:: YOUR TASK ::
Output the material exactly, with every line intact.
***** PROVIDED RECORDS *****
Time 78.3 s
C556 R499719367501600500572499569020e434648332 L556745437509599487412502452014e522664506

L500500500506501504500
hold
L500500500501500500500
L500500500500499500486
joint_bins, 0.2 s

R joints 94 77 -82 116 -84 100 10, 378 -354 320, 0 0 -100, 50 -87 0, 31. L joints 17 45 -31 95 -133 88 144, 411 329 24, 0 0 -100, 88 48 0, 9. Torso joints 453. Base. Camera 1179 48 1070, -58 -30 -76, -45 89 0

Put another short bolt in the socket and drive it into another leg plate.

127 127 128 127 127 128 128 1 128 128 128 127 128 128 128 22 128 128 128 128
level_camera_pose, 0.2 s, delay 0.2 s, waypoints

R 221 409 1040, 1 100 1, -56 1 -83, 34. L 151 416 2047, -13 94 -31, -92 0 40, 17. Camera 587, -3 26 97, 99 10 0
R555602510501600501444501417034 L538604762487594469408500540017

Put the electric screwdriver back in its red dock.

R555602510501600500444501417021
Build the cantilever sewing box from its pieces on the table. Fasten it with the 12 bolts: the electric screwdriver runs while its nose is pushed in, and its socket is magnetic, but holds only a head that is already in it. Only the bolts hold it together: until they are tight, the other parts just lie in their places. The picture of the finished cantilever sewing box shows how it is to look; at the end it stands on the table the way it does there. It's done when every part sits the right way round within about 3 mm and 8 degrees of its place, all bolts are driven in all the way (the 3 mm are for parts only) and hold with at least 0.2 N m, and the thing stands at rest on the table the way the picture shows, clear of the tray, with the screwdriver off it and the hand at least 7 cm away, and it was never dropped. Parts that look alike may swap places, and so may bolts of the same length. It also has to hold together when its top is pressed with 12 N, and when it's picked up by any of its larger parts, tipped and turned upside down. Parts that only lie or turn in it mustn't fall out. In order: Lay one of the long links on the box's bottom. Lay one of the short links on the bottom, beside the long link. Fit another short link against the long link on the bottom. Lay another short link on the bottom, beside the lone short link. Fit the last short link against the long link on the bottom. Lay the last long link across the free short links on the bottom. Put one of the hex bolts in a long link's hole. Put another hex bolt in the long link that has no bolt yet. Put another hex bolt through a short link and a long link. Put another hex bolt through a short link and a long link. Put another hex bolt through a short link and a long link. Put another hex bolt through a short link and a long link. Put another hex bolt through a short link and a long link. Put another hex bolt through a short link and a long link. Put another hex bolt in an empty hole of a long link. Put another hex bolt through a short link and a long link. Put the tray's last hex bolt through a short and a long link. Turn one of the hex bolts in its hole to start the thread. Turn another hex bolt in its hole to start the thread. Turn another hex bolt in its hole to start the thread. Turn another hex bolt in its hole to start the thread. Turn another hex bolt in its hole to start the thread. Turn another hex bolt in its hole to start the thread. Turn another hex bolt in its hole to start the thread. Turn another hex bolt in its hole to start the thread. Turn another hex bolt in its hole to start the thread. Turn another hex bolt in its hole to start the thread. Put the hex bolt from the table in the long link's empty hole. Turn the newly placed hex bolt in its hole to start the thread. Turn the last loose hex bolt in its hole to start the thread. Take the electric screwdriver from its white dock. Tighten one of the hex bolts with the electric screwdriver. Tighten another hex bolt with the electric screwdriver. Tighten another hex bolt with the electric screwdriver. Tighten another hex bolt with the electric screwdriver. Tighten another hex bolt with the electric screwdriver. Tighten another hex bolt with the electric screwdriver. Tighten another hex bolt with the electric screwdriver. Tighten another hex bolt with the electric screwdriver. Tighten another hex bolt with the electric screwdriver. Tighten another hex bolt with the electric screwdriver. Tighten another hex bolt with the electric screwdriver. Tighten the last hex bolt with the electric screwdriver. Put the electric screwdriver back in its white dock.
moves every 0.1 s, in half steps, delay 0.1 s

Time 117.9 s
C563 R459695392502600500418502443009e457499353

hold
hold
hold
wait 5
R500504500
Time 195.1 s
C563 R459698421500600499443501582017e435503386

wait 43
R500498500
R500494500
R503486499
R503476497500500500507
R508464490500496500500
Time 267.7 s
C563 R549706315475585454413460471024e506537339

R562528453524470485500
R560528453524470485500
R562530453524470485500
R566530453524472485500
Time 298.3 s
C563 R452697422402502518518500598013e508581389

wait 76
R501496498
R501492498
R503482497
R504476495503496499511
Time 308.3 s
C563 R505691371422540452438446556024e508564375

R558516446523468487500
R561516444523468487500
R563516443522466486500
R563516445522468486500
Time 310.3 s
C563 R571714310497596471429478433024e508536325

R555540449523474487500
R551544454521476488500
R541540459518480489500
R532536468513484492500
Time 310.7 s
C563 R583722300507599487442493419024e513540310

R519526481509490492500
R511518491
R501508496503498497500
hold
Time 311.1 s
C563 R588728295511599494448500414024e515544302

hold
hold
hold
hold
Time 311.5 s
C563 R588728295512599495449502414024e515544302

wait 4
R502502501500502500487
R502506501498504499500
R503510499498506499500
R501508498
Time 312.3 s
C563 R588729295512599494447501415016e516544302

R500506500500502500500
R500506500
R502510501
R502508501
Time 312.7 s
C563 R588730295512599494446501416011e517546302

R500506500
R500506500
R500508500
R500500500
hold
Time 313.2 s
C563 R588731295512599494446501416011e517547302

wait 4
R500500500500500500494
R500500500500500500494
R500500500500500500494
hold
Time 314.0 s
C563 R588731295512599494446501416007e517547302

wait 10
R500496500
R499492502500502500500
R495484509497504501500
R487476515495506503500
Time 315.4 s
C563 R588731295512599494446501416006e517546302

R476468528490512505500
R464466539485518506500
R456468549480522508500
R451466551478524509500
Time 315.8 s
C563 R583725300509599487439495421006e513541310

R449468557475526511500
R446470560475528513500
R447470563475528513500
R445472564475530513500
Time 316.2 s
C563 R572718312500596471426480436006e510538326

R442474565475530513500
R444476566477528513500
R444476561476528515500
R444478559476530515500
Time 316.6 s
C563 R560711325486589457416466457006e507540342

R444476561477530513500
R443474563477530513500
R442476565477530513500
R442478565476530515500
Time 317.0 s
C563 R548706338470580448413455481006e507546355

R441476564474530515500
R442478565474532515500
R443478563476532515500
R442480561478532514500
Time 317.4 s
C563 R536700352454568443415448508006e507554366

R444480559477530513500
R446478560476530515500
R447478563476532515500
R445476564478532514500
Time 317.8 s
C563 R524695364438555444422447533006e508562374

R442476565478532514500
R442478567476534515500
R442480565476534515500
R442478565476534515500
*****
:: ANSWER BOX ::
Time 78.3 s
C556 R499719367501600500572499569020e434648332 L556745437509599487412502452014e522664506

L500500500506501504500
hold
L500500500501500500500
L500500500500499500486
joint_bins, 0.2 s

R joints 94 77 -82 116 -84 100 10, 378 -354 320, 0 0 -100, 50 -87 0, 31. L joints 17 45 -31 95 -133 88 144, 411 329 24, 0 0 -100, 88 48 0, 9. Torso joints 453. Base. Camera 1179 48 1070, -58 -30 -76, -45 89 0

Put another short bolt in the socket and drive it into another leg plate.

127 127 128 127 127 128 128 1 128 128 128 127 128 128 128 22 128 128 128 128
level_camera_pose, 0.2 s, delay 0.2 s, waypoints

R 221 409 1040, 1 100 1, -56 1 -83, 34. L 151 416 2047, -13 94 -31, -92 0 40, 17. Camera 587, -3 26 97, 99 10 0
R555602510501600501444501417034 L538604762487594469408500540017

Put the electric screwdriver back in its red dock.

R555602510501600500444501417021
Build the cantilever sewing box from its pieces on the table. Fasten it with the 12 bolts: the electric screwdriver runs while its nose is pushed in, and its socket is magnetic, but holds only a head that is already in it. Only the bolts hold it together: until they are tight, the other parts just lie in their places. The picture of the finished cantilever sewing box shows how it is to look; at the end it stands on the table the way it does there. It's done when every part sits the right way round within about 3 mm and 8 degrees of its place, all bolts are driven in all the way (the 3 mm are for parts only) and hold with at least 0.2 N m, and the thing stands at rest on the table the way the picture shows, clear of the tray, with the screwdriver off it and the hand at least 7 cm away, and it was never dropped. Parts that look alike may swap places, and so may bolts of the same length. It also has to hold together when its top is pressed with 12 N, and when it's picked up by any of its larger parts, tipped and turned upside down. Parts that only lie or turn in it mustn't fall out. In order: Lay one of the long links on the box's bottom. Lay one of the short links on the bottom, beside the long link. Fit another short link against the long link on the bottom. Lay another short link on the bottom, beside the lone short link. Fit the last short link against the long link on the bottom. Lay the last long link across the free short links on the bottom. Put one of the hex bolts in a long link's hole. Put another hex bolt in the long link that has no bolt yet. Put another hex bolt through a short link and a long link. Put another hex bolt through a short link and a long link. Put another hex bolt through a short link and a long link. Put another hex bolt through a short link and a long link. Put another hex bolt through a short link and a long link. Put another hex bolt through a short link and a long link. Put another hex bolt in an empty hole of a long link. Put another hex bolt through a short link and a long link. Put the tray's last hex bolt through a short and a long link. Turn one of the hex bolts in its hole to start the thread. Turn another hex bolt in its hole to start the thread. Turn another hex bolt in its hole to start the thread. Turn another hex bolt in its hole to start the thread. Turn another hex bolt in its hole to start the thread. Turn another hex bolt in its hole to start the thread. Turn another hex bolt in its hole to start the thread. Turn another hex bolt in its hole to start the thread. Turn another hex bolt in its hole to start the thread. Turn another hex bolt in its hole to start the thread. Put the hex bolt from the table in the long link's empty hole. Turn the newly placed hex bolt in its hole to start the thread. Turn the last loose hex bolt in its hole to start the thread. Take the electric screwdriver from its white dock. Tighten one of the hex bolts with the electric screwdriver. Tighten another hex bolt with the electric screwdriver. Tighten another hex bolt with the electric screwdriver. Tighten another hex bolt with the electric screwdriver. Tighten another hex bolt with the electric screwdriver. Tighten another hex bolt with the electric screwdriver. Tighten another hex bolt with the electric screwdriver. Tighten another hex bolt with the electric screwdriver. Tighten another hex bolt with the electric screwdriver. Tighten another hex bolt with the electric screwdriver. Tighten another hex bolt with the electric screwdriver. Tighten the last hex bolt with the electric screwdriver. Put the electric screwdriver back in its white dock.
moves every 0.1 s, in half steps, delay 0.1 s

Time 117.9 s
C563 R459695392502600500418502443009e457499353

hold
hold
hold
wait 5
R500504500
Time 195.1 s
C563 R459698421500600499443501582017e435503386

wait 43
R500498500
R500494500
R503486499
R503476497500500500507
R508464490500496500500
Time 267.7 s
C563 R549706315475585454413460471024e506537339

R562528453524470485500
R560528453524470485500
R562530453524470485500
R566530453524472485500
Time 298.3 s
C563 R452697422402502518518500598013e508581389

wait 76
R501496498
R501492498
R503482497
R504476495503496499511
Time 308.3 s
C563 R505691371422540452438446556024e508564375

R558516446523468487500
R561516444523468487500
R563516443522466486500
R563516445522468486500
Time 310.3 s
C563 R571714310497596471429478433024e508536325

R555540449523474487500
R551544454521476488500
R541540459518480489500
R532536468513484492500
Time 310.7 s
C563 R583722300507599487442493419024e513540310

R519526481509490492500
R511518491
R501508496503498497500
hold
Time 311.1 s
C563 R588728295511599494448500414024e515544302

hold
hold
hold
hold
Time 311.5 s
C563 R588728295512599495449502414024e515544302

wait 4
R502502501500502500487
R502506501498504499500
R503510499498506499500
R501508498
Time 312.3 s
C563 R588729295512599494447501415016e516544302

R500506500500502500500
R500506500
R502510501
R502508501
Time 312.7 s
C563 R588730295512599494446501416011e517546302

R500506500
R500506500
R500508500
R500500500
hold
Time 313.2 s
C563 R588731295512599494446501416011e517547302

wait 4
R500500500500500500494
R500500500500500500494
R500500500500500500494
hold
Time 314.0 s
C563 R588731295512599494446501416007e517547302

wait 10
R500496500
R499492502500502500500
R495484509497504501500
R487476515495506503500
Time 315.4 s
C563 R588731295512599494446501416006e517546302

R476468528490512505500
R464466539485518506500
R456468549480522508500
R451466551478524509500
Time 315.8 s
C563 R583725300509599487439495421006e513541310

R449468557475526511500
R446470560475528513500
R447470563475528513500
R445472564475530513500
Time 316.2 s
C563 R572718312500596471426480436006e510538326

R442474565475530513500
R444476566477528513500
R444476561476528515500
R444478559476530515500
Time 316.6 s
C563 R560711325486589457416466457006e507540342

R444476561477530513500
R443474563477530513500
R442476565477530513500
R442478565476530515500
Time 317.0 s
C563 R548706338470580448413455481006e507546355

R441476564474530515500
R442478565474532515500
R443478563476532515500
R442480561478532514500
Time 317.4 s
C563 R536700352454568443415448508006e507554366

R444480559477530513500
R446478560476530515500
R447478563476532515500
R445476564478532514500
Time 317.8 s
C563 R524695364438555444422447533006e508562374

R442476565478532514500
R442478567476534515500
R442480565476534515500
R442478565476534515500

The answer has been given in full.